A evolução do ecossistema europeu de start-ups foi tema de análise da Tech.eu. Leia algumas das suas conclusões.

O ecossistema europeu de start-ups continua a surpreender. Independentemente de ainda estar distante dos Estados Unidos e da China, os projetos europeus e os respetivos investidores seguem a rota ascendente que têm vindo a desbravar nos últimos anos.

É possível verificar este panorama no novo relatório da Tech.eu, onde é feita uma análise ao universo empreendedor europeu.

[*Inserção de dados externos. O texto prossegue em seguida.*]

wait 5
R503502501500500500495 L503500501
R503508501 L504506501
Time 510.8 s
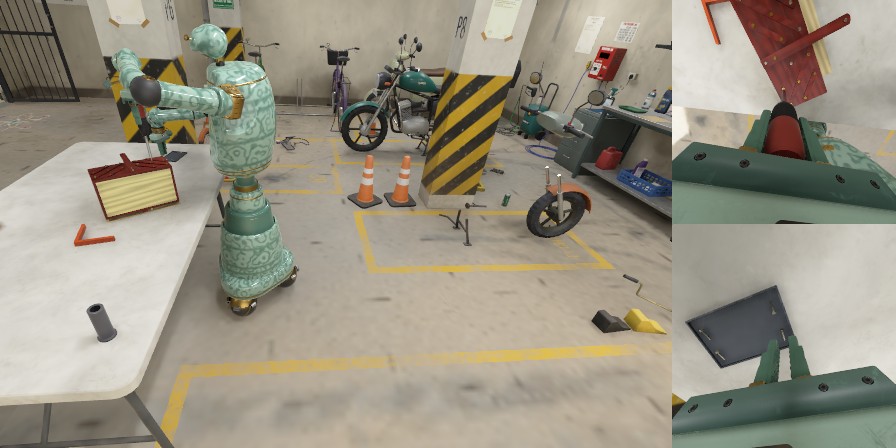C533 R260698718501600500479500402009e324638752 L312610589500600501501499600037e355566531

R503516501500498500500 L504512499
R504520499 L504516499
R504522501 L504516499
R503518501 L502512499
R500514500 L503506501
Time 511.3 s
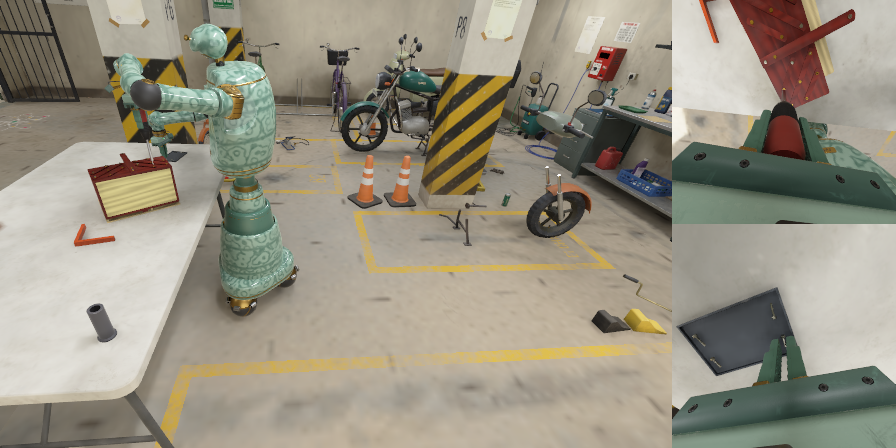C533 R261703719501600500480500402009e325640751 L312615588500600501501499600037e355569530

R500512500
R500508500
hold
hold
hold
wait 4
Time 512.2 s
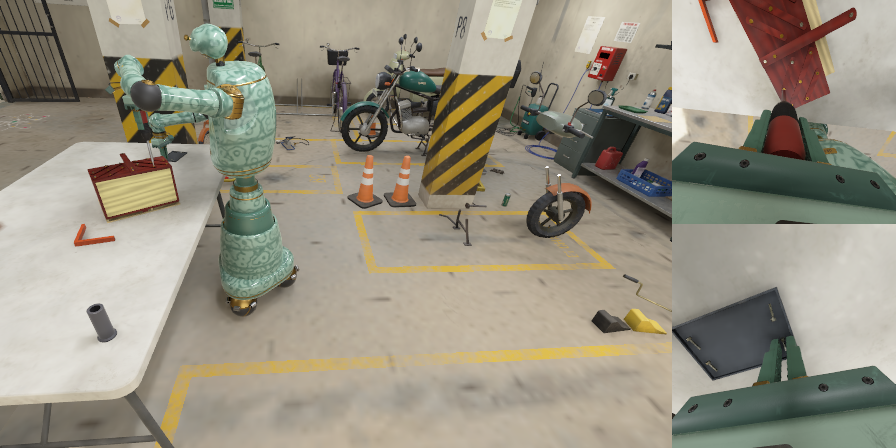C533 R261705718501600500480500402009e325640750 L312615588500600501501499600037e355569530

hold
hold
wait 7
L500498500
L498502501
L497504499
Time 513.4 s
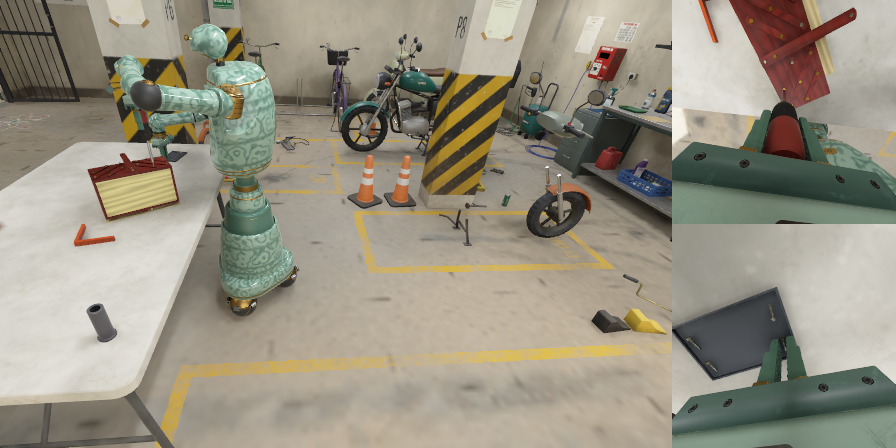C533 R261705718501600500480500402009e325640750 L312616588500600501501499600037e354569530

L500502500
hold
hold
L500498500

Investimento em start-ups em fase embrionária continua a crescer
As rondas de investimento fechadas pelas start-ups europeias em early-stage continuam a crescer. Esta realidade é mais facilmente verificável se olharmos para os primeiros três meses de 2015, onde os projetos europeus deste género angariaram pouco mais de 400 milhões de euros. Em oposição, no segundo trimestre de 2018 foram investidos dois mil milhões de euros.

A um nível global – e independentemente da fase -, as start-ups europeias já levantaram 14.8 mil milhões de euros. Se esta tendência se mantiver, é possível que o recorde de 2017, onde foram levantados 19 mil milhões de euros, venha a ser quebrado.

Número de negócios entre empreendedores e investidores continua a crescer
O número de negócios também continua a crescer. Se no primeiro trimestre de 2015 só se fecharam 375 rondas de investimento, no segundo trimestre de 2018 foram fechados 630 negócios. Estes números não só comprovam um aumento da atividade dos investidores, como também que as rondas de investimento são cada vez maiores.

Apesar de ter havido um aumento abrupto no número de negócios, entre 2015 e 2018, o crescimento abrandou entre o ano passado e este.

Reino Unido, França e Alemanha no pódio
Numa análise às rondas de negócio fechadas por país é visível que o Reino Unido e a França continuam a receber grande parte do dinheiro das firmas de capital de risco europeias focadas em projetos em early-stage. Tais números podem ser, em parte, explicados pela forte presença de investidores em Londres e pelo vibrante ecossistema parisiense – que tem a Station F como epicentro. A Alemanha aparece em terceiro lugar na análise da Tech.eu, seguida da Suécia, Espanha e Holanda. Neste ranking, Portugal aparece em 21.º lugar.

Fintech e Medtech são as indústrias mais apoiadas
As start-ups de fintech e medtech foram as mais apoiadas. Conforme indicado no gráfico abaixo, as start-ups que desenvolvem soluções financeiras com base tecnológica receberam 2,3 mil milhões de euros em investimento e as focadas em medtech receberam pouco mais de dois mil milhões de euros.

Empreendedorismo um olhar sobre a evolução do ecossistema europeu

Nesta tabela é ainda relevante referir a entrada de indústrias como a proptech, com a criação da primeira holding deste género – a Spotahome.